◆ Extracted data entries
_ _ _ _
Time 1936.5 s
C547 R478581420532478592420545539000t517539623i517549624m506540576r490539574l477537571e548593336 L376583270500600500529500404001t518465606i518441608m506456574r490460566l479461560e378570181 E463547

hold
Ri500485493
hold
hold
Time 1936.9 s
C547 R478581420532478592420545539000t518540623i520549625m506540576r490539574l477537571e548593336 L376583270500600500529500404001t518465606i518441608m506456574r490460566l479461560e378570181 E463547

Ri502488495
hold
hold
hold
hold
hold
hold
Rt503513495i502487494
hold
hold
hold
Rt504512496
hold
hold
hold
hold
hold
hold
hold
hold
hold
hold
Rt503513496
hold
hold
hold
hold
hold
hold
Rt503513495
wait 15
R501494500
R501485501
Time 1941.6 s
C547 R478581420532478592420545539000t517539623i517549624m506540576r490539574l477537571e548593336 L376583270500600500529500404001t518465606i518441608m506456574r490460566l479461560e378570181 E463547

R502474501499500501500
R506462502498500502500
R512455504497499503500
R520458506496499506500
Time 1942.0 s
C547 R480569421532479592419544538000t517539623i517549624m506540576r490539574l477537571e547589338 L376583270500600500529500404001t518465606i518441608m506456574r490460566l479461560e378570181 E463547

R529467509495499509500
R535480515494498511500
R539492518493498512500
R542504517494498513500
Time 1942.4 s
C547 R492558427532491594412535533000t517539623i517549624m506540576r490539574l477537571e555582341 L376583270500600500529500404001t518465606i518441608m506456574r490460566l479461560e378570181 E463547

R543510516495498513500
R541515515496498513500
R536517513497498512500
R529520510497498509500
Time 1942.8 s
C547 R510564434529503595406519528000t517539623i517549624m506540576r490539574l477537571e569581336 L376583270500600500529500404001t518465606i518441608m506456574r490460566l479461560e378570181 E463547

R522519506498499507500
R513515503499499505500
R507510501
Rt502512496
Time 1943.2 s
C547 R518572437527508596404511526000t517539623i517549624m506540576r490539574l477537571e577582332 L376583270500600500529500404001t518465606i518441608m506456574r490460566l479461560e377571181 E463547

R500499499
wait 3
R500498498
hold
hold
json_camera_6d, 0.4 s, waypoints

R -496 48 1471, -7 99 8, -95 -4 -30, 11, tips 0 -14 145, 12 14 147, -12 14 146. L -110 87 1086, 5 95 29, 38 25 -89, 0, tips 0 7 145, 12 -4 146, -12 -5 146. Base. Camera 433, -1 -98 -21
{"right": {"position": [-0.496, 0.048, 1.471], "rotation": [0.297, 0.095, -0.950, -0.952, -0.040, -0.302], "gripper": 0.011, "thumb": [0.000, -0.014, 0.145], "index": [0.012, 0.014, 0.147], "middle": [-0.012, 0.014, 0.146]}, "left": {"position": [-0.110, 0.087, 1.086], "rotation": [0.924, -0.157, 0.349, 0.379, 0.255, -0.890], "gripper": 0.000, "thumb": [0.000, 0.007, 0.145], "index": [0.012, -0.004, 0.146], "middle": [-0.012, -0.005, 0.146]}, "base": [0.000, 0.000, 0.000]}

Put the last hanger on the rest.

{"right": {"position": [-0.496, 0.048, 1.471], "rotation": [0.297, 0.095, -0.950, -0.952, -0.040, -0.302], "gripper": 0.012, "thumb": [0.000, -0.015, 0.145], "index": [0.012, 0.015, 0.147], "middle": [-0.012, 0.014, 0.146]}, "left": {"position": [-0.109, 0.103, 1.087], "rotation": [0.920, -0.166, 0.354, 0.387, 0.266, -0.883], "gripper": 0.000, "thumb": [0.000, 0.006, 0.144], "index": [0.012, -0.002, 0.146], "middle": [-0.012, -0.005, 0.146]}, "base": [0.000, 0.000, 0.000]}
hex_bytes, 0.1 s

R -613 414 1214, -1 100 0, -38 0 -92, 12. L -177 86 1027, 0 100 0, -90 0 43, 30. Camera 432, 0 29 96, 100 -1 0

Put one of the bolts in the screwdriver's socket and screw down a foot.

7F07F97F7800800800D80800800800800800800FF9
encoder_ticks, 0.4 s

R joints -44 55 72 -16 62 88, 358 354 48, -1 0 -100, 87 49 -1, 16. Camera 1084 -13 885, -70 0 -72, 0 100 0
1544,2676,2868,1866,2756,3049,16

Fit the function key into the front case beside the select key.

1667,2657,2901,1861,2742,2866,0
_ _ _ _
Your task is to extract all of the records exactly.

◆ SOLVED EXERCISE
Time 1936.5 s
C547 R478581420532478592420545539000t517539623i517549624m506540576r490539574l477537571e548593336 L376583270500600500529500404001t518465606i518441608m506456574r490460566l479461560e378570181 E463547

hold
Ri500485493
hold
hold
Time 1936.9 s
C547 R478581420532478592420545539000t518540623i520549625m506540576r490539574l477537571e548593336 L376583270500600500529500404001t518465606i518441608m506456574r490460566l479461560e378570181 E463547

Ri502488495
hold
hold
hold
hold
hold
hold
Rt503513495i502487494
hold
hold
hold
Rt504512496
hold
hold
hold
hold
hold
hold
hold
hold
hold
hold
Rt503513496
hold
hold
hold
hold
hold
hold
Rt503513495
wait 15
R501494500
R501485501
Time 1941.6 s
C547 R478581420532478592420545539000t517539623i517549624m506540576r490539574l477537571e548593336 L376583270500600500529500404001t518465606i518441608m506456574r490460566l479461560e378570181 E463547

R502474501499500501500
R506462502498500502500
R512455504497499503500
R520458506496499506500
Time 1942.0 s
C547 R480569421532479592419544538000t517539623i517549624m506540576r490539574l477537571e547589338 L376583270500600500529500404001t518465606i518441608m506456574r490460566l479461560e378570181 E463547

R529467509495499509500
R535480515494498511500
R539492518493498512500
R542504517494498513500
Time 1942.4 s
C547 R492558427532491594412535533000t517539623i517549624m506540576r490539574l477537571e555582341 L376583270500600500529500404001t518465606i518441608m506456574r490460566l479461560e378570181 E463547

R543510516495498513500
R541515515496498513500
R536517513497498512500
R529520510497498509500
Time 1942.8 s
C547 R510564434529503595406519528000t517539623i517549624m506540576r490539574l477537571e569581336 L376583270500600500529500404001t518465606i518441608m506456574r490460566l479461560e378570181 E463547

R522519506498499507500
R513515503499499505500
R507510501
Rt502512496
Time 1943.2 s
C547 R518572437527508596404511526000t517539623i517549624m506540576r490539574l477537571e577582332 L376583270500600500529500404001t518465606i518441608m506456574r490460566l479461560e377571181 E463547

R500499499
wait 3
R500498498
hold
hold
json_camera_6d, 0.4 s, waypoints

R -496 48 1471, -7 99 8, -95 -4 -30, 11, tips 0 -14 145, 12 14 147, -12 14 146. L -110 87 1086, 5 95 29, 38 25 -89, 0, tips 0 7 145, 12 -4 146, -12 -5 146. Base. Camera 433, -1 -98 -21
{"right": {"position": [-0.496, 0.048, 1.471], "rotation": [0.297, 0.095, -0.950, -0.952, -0.040, -0.302], "gripper": 0.011, "thumb": [0.000, -0.014, 0.145], "index": [0.012, 0.014, 0.147], "middle": [-0.012, 0.014, 0.146]}, "left": {"position": [-0.110, 0.087, 1.086], "rotation": [0.924, -0.157, 0.349, 0.379, 0.255, -0.890], "gripper": 0.000, "thumb": [0.000, 0.007, 0.145], "index": [0.012, -0.004, 0.146], "middle": [-0.012, -0.005, 0.146]}, "base": [0.000, 0.000, 0.000]}

Put the last hanger on the rest.

{"right": {"position": [-0.496, 0.048, 1.471], "rotation": [0.297, 0.095, -0.950, -0.952, -0.040, -0.302], "gripper": 0.012, "thumb": [0.000, -0.015, 0.145], "index": [0.012, 0.015, 0.147], "middle": [-0.012, 0.014, 0.146]}, "left": {"position": [-0.109, 0.103, 1.087], "rotation": [0.920, -0.166, 0.354, 0.387, 0.266, -0.883], "gripper": 0.000, "thumb": [0.000, 0.006, 0.144], "index": [0.012, -0.002, 0.146], "middle": [-0.012, -0.005, 0.146]}, "base": [0.000, 0.000, 0.000]}
hex_bytes, 0.1 s

R -613 414 1214, -1 100 0, -38 0 -92, 12. L -177 86 1027, 0 100 0, -90 0 43, 30. Camera 432, 0 29 96, 100 -1 0

Put one of the bolts in the screwdriver's socket and screw down a foot.

7F07F97F7800800800D80800800800800800800FF9
encoder_ticks, 0.4 s

R joints -44 55 72 -16 62 88, 358 354 48, -1 0 -100, 87 49 -1, 16. Camera 1084 -13 885, -70 0 -72, 0 100 0
1544,2676,2868,1866,2756,3049,16

Fit the function key into the front case beside the select key.

1667,2657,2901,1861,2742,2866,0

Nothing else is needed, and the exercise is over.